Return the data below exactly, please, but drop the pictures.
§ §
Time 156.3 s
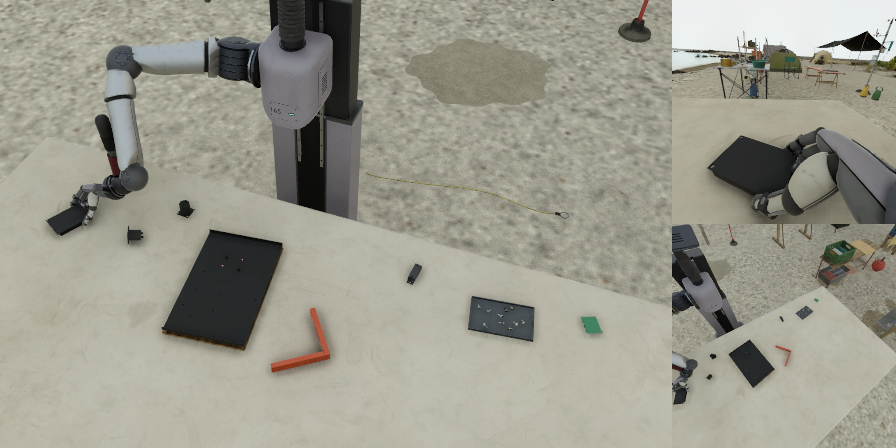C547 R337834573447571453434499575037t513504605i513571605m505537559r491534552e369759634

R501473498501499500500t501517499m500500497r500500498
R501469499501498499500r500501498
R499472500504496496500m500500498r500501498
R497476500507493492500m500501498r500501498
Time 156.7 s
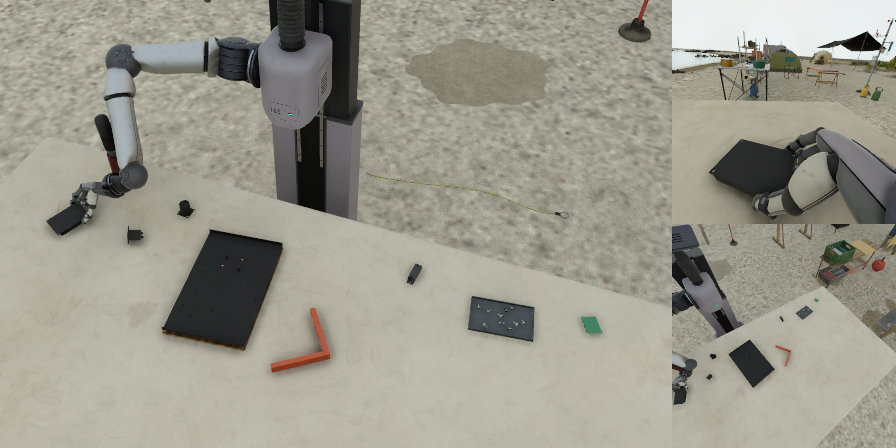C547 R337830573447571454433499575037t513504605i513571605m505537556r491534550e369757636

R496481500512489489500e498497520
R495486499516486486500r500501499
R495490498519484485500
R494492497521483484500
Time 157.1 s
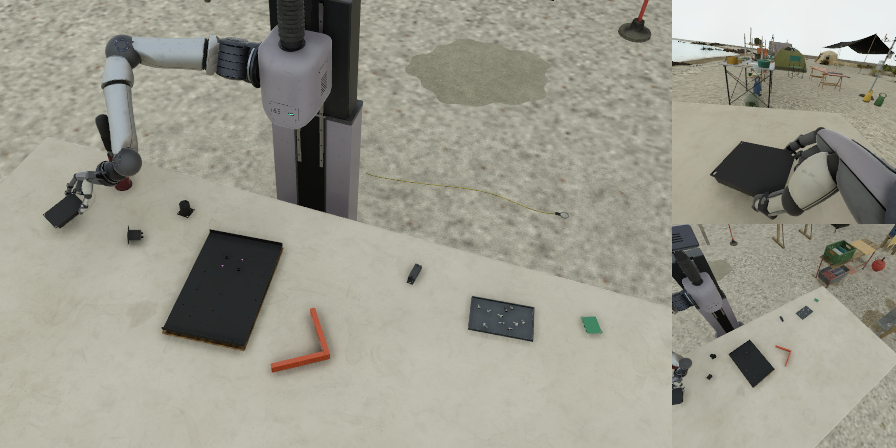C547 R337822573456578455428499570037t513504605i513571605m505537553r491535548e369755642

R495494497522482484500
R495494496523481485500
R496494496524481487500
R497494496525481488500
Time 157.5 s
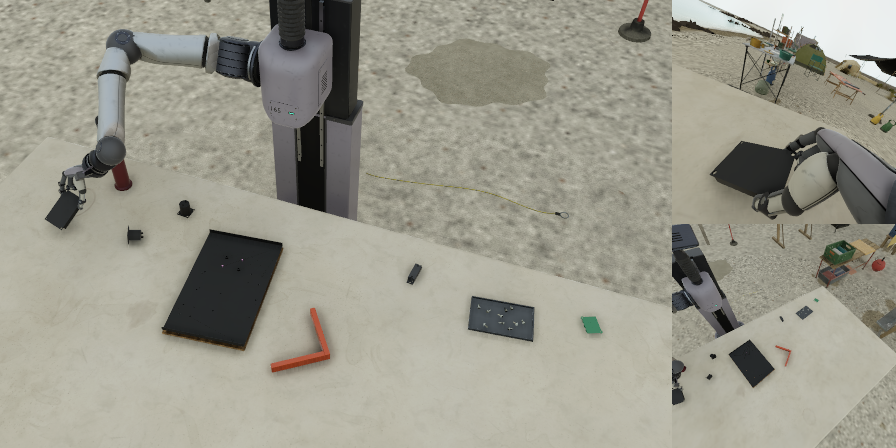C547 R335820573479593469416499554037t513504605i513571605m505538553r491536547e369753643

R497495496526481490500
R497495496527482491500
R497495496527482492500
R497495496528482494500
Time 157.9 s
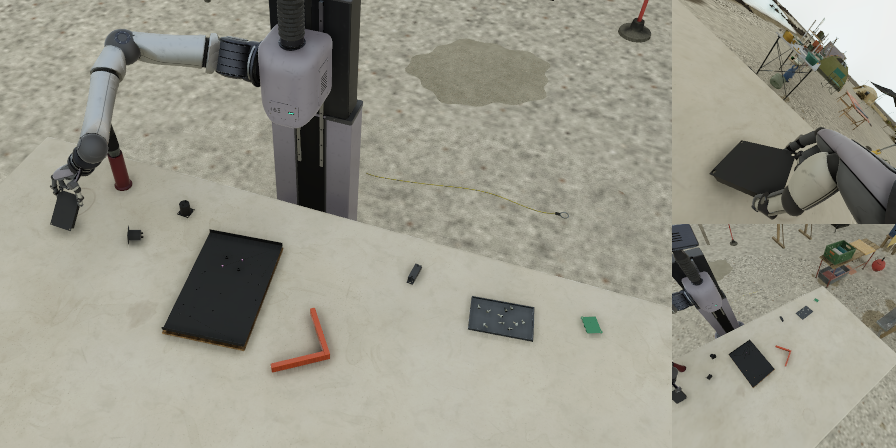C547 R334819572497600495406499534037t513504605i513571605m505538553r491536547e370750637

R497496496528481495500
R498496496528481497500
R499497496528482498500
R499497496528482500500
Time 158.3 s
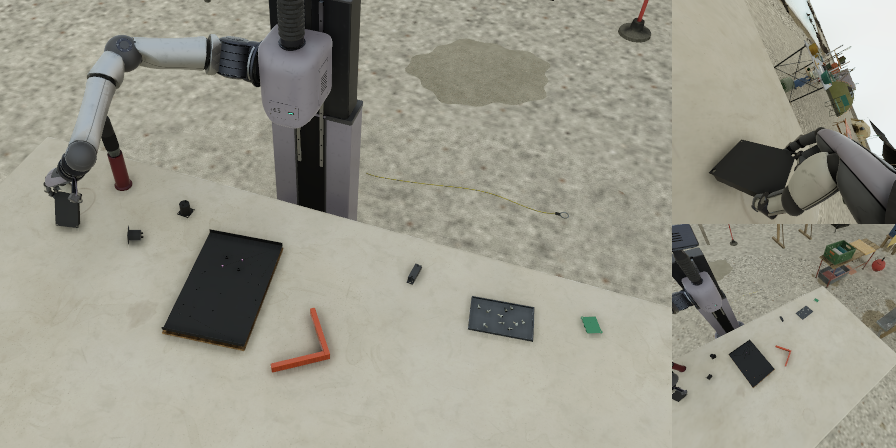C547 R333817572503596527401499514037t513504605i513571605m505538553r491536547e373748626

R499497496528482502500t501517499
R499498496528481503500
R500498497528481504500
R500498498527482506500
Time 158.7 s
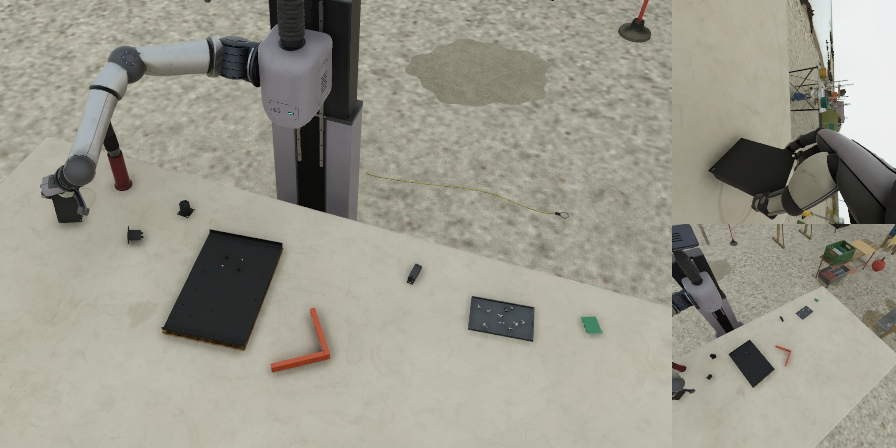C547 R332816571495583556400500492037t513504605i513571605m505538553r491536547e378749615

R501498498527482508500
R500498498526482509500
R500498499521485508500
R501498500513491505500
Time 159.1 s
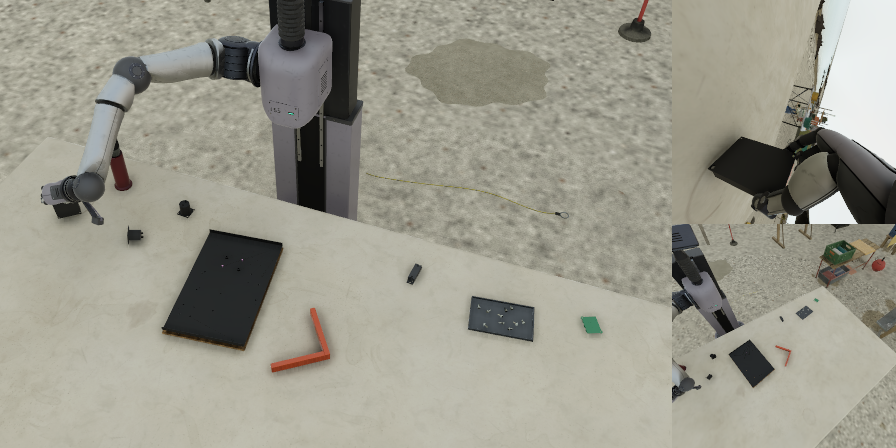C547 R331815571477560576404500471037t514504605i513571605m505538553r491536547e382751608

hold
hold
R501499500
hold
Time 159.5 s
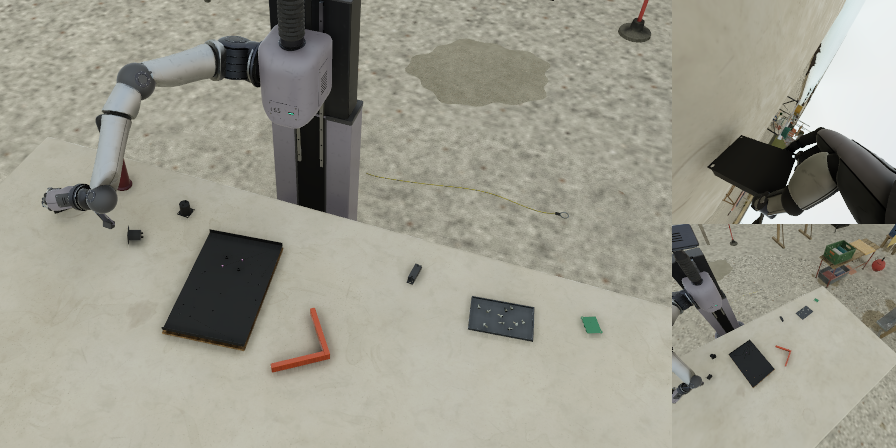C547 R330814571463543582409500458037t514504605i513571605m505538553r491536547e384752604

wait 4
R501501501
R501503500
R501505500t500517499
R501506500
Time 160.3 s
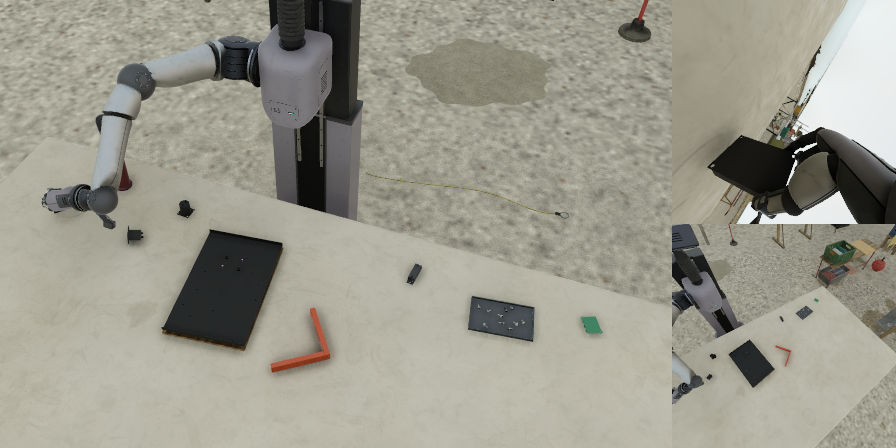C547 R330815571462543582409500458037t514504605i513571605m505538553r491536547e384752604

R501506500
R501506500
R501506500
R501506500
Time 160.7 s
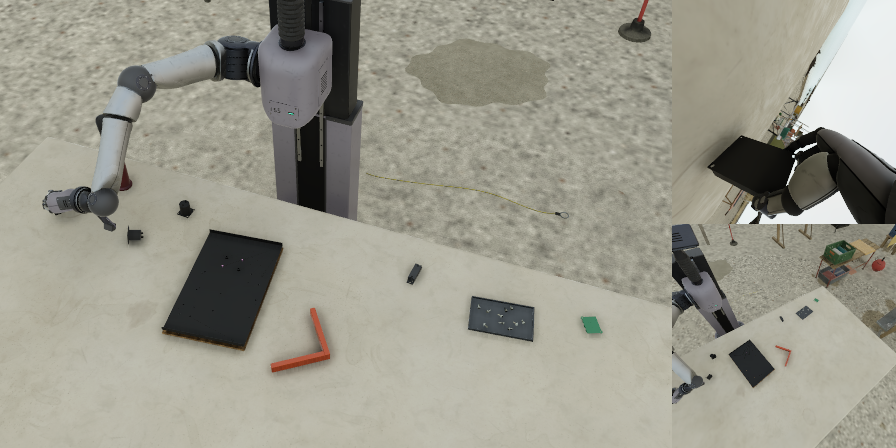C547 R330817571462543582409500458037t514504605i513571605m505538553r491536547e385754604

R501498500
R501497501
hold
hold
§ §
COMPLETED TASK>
Time 156.3 s
C547 R337834573447571453434499575037t513504605i513571605m505537559r491534552e369759634

R501473498501499500500t501517499m500500497r500500498
R501469499501498499500r500501498
R499472500504496496500m500500498r500501498
R497476500507493492500m500501498r500501498
Time 156.7 s
C547 R337830573447571454433499575037t513504605i513571605m505537556r491534550e369757636

R496481500512489489500e498497520
R495486499516486486500r500501499
R495490498519484485500
R494492497521483484500
Time 157.1 s
C547 R337822573456578455428499570037t513504605i513571605m505537553r491535548e369755642

R495494497522482484500
R495494496523481485500
R496494496524481487500
R497494496525481488500
Time 157.5 s
C547 R335820573479593469416499554037t513504605i513571605m505538553r491536547e369753643

R497495496526481490500
R497495496527482491500
R497495496527482492500
R497495496528482494500
Time 157.9 s
C547 R334819572497600495406499534037t513504605i513571605m505538553r491536547e370750637

R497496496528481495500
R498496496528481497500
R499497496528482498500
R499497496528482500500
Time 158.3 s
C547 R333817572503596527401499514037t513504605i513571605m505538553r491536547e373748626

R499497496528482502500t501517499
R499498496528481503500
R500498497528481504500
R500498498527482506500
Time 158.7 s
C547 R332816571495583556400500492037t513504605i513571605m505538553r491536547e378749615

R501498498527482508500
R500498498526482509500
R500498499521485508500
R501498500513491505500
Time 159.1 s
C547 R331815571477560576404500471037t514504605i513571605m505538553r491536547e382751608

hold
hold
R501499500
hold
Time 159.5 s
C547 R330814571463543582409500458037t514504605i513571605m505538553r491536547e384752604

wait 4
R501501501
R501503500
R501505500t500517499
R501506500
Time 160.3 s
C547 R330815571462543582409500458037t514504605i513571605m505538553r491536547e384752604

R501506500
R501506500
R501506500
R501506500
Time 160.7 s
C547 R330817571462543582409500458037t514504605i513571605m505538553r491536547e385754604

R501498500
R501497501
hold
hold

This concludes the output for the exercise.